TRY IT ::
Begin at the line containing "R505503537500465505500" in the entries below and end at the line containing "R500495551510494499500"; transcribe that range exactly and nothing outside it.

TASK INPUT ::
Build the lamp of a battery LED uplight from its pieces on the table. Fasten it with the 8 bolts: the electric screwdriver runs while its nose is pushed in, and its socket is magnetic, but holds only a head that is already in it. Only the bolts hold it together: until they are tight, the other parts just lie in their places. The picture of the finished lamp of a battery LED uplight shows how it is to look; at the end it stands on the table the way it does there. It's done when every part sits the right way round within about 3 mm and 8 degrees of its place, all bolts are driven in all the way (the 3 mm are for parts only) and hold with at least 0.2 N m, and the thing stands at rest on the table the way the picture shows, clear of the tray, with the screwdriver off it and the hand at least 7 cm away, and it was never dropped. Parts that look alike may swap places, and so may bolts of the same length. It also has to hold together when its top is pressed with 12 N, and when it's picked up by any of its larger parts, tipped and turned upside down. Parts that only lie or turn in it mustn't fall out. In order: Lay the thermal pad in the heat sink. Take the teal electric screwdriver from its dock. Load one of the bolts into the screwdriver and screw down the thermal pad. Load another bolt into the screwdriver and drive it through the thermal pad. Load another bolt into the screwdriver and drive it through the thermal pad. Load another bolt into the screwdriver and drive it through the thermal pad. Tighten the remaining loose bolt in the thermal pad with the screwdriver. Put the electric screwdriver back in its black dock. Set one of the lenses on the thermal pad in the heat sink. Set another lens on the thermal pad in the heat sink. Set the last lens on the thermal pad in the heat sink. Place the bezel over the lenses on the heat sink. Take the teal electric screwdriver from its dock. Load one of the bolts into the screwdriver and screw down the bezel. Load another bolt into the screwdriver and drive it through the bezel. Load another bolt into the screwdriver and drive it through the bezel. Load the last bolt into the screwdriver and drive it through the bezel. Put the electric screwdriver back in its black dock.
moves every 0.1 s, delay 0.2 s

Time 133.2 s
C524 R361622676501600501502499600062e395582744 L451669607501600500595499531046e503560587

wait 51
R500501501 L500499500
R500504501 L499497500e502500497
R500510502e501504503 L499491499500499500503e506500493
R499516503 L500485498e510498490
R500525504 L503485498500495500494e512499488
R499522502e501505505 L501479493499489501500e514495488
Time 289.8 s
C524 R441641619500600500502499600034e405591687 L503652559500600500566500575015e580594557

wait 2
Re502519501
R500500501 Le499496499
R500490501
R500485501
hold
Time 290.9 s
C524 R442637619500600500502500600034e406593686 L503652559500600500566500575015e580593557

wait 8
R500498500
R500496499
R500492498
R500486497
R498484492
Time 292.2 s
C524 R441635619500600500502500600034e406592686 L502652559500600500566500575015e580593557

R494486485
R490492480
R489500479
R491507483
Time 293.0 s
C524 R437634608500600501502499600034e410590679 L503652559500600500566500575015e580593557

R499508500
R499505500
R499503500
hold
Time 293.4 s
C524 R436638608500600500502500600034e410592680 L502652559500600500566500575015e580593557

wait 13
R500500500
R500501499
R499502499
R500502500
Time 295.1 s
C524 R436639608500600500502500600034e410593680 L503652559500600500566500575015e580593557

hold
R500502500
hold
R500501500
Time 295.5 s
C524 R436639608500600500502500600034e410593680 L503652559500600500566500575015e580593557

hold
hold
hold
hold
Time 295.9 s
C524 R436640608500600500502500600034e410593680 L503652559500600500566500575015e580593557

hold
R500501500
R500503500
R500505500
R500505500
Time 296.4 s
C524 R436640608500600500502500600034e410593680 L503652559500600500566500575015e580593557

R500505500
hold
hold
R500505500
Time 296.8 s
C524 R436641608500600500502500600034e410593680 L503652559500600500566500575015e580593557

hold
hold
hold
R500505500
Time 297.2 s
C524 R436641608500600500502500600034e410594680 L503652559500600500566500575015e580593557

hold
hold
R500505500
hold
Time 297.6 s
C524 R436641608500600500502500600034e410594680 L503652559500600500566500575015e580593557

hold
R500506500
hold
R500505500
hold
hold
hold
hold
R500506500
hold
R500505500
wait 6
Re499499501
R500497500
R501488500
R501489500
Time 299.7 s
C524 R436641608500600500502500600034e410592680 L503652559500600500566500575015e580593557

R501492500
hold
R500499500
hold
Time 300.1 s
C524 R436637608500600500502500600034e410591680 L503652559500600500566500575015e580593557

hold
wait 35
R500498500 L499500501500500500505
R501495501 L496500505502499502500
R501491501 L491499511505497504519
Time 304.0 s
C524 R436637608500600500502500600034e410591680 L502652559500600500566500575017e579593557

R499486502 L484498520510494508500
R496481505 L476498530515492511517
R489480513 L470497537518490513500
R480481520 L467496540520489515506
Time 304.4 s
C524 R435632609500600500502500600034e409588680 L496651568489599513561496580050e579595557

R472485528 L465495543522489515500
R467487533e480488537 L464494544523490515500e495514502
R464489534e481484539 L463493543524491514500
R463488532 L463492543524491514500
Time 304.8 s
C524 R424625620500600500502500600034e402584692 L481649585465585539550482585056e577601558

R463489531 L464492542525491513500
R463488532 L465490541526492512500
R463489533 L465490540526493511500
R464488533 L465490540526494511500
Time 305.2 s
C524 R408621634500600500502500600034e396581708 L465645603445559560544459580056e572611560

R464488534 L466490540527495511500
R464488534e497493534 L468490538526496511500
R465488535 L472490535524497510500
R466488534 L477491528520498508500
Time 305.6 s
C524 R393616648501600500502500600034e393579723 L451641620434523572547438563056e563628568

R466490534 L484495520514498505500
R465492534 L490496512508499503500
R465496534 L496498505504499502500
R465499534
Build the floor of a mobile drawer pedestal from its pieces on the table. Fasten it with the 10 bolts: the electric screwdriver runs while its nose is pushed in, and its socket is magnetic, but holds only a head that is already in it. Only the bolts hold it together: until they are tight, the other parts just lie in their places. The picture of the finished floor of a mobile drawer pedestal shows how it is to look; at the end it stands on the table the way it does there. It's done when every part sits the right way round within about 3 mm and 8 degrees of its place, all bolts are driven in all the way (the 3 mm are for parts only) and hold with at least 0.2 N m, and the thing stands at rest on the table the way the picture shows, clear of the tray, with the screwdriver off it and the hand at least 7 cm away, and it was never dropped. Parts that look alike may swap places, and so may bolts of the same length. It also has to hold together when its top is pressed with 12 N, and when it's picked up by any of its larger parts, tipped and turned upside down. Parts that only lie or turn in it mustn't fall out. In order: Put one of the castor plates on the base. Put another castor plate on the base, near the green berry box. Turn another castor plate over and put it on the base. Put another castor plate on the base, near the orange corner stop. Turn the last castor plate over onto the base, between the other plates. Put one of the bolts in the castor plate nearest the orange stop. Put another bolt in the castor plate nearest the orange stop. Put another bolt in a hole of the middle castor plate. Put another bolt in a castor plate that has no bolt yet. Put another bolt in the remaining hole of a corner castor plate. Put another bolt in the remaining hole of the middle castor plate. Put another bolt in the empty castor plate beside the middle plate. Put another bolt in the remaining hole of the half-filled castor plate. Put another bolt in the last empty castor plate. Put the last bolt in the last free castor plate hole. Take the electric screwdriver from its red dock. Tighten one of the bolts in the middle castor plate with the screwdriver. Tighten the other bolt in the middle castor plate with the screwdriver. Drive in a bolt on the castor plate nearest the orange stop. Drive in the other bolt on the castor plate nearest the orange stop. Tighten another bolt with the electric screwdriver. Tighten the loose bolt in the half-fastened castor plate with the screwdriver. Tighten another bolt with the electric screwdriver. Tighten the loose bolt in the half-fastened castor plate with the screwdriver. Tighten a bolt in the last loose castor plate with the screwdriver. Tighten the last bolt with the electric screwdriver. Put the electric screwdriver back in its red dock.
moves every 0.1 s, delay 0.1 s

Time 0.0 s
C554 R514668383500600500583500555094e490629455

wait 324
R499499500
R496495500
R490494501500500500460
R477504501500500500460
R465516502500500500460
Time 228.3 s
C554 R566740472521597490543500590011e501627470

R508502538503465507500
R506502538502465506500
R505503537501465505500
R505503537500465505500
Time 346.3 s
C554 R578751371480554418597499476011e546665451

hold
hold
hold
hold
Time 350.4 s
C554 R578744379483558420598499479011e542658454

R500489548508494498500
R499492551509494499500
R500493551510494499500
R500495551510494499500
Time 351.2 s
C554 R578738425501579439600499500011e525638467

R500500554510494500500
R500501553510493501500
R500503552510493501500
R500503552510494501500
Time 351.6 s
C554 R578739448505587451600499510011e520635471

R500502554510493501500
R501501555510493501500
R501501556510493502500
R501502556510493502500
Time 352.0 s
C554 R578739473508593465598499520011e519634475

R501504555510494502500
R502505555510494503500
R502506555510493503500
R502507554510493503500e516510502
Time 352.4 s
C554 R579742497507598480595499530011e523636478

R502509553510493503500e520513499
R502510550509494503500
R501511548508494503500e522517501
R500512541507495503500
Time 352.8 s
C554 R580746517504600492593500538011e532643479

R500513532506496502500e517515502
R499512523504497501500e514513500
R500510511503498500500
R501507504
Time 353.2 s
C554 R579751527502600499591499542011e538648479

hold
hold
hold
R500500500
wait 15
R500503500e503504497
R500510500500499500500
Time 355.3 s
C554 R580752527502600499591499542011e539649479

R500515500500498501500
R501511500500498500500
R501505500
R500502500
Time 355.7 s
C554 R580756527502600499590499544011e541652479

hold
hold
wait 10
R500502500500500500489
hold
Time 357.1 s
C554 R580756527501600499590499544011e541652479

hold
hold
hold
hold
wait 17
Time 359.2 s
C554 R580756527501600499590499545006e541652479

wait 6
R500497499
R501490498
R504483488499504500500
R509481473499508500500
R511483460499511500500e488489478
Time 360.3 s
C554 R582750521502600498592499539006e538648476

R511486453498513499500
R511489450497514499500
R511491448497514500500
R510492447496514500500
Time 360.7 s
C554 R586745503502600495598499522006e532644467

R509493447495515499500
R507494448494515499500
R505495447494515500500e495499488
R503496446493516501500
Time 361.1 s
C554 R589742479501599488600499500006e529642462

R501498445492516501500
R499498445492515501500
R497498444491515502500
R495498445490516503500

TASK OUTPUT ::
R505503537500465505500
Time 346.3 s
C554 R578751371480554418597499476011e546665451

hold
hold
hold
hold
Time 350.4 s
C554 R578744379483558420598499479011e542658454

R500489548508494498500
R499492551509494499500
R500493551510494499500
R500495551510494499500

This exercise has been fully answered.